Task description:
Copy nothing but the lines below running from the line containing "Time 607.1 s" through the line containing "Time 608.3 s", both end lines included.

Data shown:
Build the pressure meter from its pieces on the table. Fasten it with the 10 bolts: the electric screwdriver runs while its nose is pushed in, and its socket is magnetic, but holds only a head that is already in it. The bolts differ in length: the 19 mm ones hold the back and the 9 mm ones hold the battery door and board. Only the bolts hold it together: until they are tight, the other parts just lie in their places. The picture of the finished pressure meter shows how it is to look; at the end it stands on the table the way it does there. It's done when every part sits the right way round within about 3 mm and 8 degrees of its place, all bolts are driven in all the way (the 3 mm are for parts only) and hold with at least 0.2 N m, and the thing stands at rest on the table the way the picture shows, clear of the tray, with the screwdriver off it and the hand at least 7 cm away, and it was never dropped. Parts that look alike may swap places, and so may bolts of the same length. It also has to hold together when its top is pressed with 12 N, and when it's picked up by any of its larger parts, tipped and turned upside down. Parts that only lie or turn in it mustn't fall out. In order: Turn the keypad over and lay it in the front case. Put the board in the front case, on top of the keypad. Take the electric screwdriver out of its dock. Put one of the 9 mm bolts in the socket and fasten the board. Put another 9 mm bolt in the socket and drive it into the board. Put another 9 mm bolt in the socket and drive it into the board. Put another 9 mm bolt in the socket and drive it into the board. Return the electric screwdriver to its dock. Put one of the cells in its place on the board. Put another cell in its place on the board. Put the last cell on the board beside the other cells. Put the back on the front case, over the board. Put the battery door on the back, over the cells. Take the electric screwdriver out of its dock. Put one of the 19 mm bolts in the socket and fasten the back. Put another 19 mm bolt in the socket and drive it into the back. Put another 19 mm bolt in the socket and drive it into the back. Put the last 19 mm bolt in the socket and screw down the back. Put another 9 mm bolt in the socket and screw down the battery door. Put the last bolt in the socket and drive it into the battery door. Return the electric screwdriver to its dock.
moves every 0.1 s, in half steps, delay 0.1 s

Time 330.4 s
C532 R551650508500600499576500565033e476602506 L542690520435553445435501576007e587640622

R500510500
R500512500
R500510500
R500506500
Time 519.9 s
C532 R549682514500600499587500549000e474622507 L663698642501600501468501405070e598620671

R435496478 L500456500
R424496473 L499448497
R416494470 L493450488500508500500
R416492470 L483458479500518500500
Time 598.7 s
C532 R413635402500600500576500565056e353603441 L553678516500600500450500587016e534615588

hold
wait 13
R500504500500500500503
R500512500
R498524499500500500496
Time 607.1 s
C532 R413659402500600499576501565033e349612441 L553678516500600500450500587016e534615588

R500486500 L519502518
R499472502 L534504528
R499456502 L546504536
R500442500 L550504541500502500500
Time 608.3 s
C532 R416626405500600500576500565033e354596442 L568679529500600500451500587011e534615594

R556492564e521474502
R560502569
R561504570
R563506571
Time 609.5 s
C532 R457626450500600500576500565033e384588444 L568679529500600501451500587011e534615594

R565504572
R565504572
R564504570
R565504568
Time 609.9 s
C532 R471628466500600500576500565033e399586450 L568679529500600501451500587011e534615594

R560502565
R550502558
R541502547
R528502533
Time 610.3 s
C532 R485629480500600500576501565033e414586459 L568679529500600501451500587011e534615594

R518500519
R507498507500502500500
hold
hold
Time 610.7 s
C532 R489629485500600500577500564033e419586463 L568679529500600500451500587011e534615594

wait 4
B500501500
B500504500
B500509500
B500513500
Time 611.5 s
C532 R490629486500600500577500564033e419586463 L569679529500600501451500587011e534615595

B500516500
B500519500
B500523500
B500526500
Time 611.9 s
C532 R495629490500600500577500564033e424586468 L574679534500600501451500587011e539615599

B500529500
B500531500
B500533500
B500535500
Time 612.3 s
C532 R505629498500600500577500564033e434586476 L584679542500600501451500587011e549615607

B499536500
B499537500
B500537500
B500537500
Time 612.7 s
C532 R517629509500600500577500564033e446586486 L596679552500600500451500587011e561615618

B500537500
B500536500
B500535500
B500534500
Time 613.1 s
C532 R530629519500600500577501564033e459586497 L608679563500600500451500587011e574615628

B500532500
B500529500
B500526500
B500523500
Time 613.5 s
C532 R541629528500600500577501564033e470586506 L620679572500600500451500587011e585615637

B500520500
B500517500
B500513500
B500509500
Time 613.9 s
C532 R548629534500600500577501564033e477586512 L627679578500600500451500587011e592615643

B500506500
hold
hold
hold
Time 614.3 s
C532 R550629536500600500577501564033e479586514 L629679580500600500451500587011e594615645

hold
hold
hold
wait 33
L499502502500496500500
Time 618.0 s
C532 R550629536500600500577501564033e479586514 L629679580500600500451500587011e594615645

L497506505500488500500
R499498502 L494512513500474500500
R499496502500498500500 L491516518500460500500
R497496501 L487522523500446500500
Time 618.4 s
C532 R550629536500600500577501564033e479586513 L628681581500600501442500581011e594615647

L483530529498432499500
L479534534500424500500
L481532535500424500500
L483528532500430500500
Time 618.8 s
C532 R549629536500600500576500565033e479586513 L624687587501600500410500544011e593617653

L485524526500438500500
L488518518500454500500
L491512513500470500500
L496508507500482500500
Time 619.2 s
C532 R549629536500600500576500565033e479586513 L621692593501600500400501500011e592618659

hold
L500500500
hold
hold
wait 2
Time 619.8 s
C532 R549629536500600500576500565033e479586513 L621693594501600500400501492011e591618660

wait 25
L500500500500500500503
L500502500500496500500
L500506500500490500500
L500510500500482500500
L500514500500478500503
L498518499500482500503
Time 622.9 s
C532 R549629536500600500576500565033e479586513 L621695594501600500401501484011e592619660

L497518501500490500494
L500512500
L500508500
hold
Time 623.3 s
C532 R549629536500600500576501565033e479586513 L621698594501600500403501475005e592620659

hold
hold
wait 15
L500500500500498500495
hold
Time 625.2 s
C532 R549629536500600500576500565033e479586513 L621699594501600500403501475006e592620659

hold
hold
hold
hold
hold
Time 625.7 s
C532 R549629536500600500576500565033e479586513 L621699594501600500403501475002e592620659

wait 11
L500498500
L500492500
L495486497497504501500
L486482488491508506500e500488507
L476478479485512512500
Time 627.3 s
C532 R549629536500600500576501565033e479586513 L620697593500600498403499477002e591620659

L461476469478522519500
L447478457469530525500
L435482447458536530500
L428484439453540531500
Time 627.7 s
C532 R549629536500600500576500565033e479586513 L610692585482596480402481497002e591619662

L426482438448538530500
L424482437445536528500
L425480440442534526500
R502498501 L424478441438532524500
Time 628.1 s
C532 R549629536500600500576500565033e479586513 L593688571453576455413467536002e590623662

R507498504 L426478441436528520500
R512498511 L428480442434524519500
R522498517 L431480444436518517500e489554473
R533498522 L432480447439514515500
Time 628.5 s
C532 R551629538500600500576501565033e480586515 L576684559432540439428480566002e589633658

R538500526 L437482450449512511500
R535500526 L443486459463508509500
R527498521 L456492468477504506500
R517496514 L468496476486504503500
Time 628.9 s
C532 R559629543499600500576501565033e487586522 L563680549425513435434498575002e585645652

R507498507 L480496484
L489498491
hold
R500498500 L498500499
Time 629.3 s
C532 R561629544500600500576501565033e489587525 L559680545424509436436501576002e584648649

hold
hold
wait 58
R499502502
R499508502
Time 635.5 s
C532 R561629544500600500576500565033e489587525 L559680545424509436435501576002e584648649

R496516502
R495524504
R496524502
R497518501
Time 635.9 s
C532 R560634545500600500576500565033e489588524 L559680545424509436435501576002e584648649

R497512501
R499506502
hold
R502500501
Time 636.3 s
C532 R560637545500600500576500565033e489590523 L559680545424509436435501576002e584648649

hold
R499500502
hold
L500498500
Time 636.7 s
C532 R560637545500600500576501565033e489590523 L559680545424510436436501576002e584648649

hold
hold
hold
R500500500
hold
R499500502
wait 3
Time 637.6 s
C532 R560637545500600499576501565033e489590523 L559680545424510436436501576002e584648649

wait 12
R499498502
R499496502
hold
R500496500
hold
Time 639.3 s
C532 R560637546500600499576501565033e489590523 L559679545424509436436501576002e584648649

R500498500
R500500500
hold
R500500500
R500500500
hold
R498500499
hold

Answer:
Time 607.1 s
C532 R413659402500600499576501565033e349612441 L553678516500600500450500587016e534615588

R500486500 L519502518
R499472502 L534504528
R499456502 L546504536
R500442500 L550504541500502500500
Time 608.3 s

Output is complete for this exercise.